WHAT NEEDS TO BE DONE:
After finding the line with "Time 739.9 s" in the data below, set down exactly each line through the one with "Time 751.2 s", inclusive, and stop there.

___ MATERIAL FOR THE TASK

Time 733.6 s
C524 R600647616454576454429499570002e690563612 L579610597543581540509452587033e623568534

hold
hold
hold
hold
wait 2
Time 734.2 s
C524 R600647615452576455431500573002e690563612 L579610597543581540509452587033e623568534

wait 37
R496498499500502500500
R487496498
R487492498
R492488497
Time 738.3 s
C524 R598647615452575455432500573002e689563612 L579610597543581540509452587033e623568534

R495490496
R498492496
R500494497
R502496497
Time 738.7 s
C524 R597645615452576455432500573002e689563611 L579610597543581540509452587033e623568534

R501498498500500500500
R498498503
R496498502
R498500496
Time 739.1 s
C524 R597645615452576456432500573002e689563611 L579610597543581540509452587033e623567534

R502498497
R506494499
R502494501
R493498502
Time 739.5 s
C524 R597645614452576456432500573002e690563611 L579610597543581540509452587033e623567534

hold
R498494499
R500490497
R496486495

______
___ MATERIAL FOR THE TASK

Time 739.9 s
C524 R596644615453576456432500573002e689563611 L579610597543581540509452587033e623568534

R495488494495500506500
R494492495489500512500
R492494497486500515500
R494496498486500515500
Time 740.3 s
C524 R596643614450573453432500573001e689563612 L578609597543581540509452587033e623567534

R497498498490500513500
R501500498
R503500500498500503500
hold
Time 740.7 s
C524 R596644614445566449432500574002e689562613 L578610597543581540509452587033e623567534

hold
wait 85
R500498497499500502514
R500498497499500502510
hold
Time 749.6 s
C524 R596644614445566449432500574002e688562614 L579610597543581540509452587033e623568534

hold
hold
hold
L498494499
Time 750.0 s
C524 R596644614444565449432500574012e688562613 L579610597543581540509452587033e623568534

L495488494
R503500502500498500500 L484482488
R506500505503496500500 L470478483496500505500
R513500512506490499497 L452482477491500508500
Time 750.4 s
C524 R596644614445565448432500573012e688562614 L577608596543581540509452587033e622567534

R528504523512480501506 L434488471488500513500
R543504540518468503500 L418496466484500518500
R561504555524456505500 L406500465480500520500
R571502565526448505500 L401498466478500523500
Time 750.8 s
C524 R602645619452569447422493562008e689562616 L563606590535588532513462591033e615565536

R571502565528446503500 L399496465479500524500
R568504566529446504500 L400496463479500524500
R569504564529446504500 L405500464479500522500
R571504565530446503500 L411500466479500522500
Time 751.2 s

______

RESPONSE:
Time 739.9 s
C524 R596644615453576456432500573002e689563611 L579610597543581540509452587033e623568534

R495488494495500506500
R494492495489500512500
R492494497486500515500
R494496498486500515500
Time 740.3 s
C524 R596643614450573453432500573001e689563612 L578609597543581540509452587033e623567534

R497498498490500513500
R501500498
R503500500498500503500
hold
Time 740.7 s
C524 R596644614445566449432500574002e689562613 L578610597543581540509452587033e623567534

hold
wait 85
R500498497499500502514
R500498497499500502510
hold
Time 749.6 s
C524 R596644614445566449432500574002e688562614 L579610597543581540509452587033e623568534

hold
hold
hold
L498494499
Time 750.0 s
C524 R596644614444565449432500574012e688562613 L579610597543581540509452587033e623568534

L495488494
R503500502500498500500 L484482488
R506500505503496500500 L470478483496500505500
R513500512506490499497 L452482477491500508500
Time 750.4 s
C524 R596644614445565448432500573012e688562614 L577608596543581540509452587033e622567534

R528504523512480501506 L434488471488500513500
R543504540518468503500 L418496466484500518500
R561504555524456505500 L406500465480500520500
R571502565526448505500 L401498466478500523500
Time 750.8 s
C524 R602645619452569447422493562008e689562616 L563606590535588532513462591033e615565536

R571502565528446503500 L399496465479500524500
R568504566529446504500 L400496463479500524500
R569504564529446504500 L405500464479500522500
R571504565530446503500 L411500466479500522500
Time 751.2 s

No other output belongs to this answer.